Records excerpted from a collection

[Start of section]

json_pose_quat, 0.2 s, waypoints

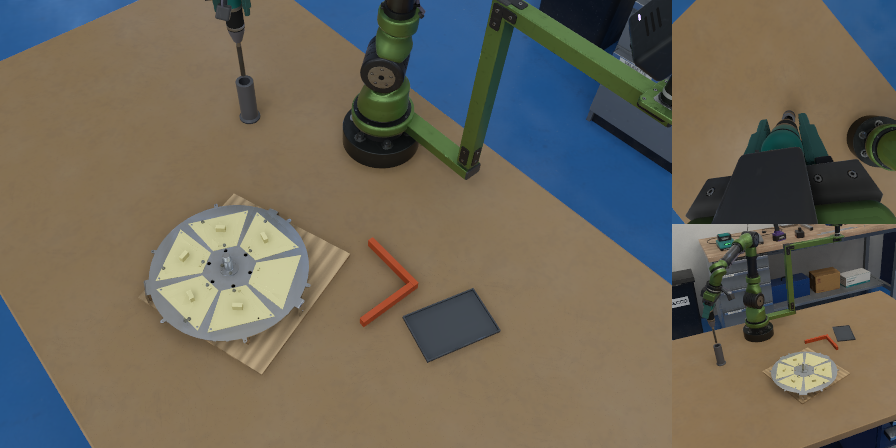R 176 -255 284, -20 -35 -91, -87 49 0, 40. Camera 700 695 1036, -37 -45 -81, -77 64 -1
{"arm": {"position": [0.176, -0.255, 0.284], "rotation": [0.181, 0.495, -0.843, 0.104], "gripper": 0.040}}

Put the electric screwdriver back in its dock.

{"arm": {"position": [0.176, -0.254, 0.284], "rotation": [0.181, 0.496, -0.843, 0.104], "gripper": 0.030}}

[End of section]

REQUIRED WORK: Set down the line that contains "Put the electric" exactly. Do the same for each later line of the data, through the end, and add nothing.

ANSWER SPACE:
Put the electric screwdriver back in its dock.

{"arm": {"position": [0.176, -0.254, 0.284], "rotation": [0.181, 0.496, -0.843, 0.104], "gripper": 0.030}}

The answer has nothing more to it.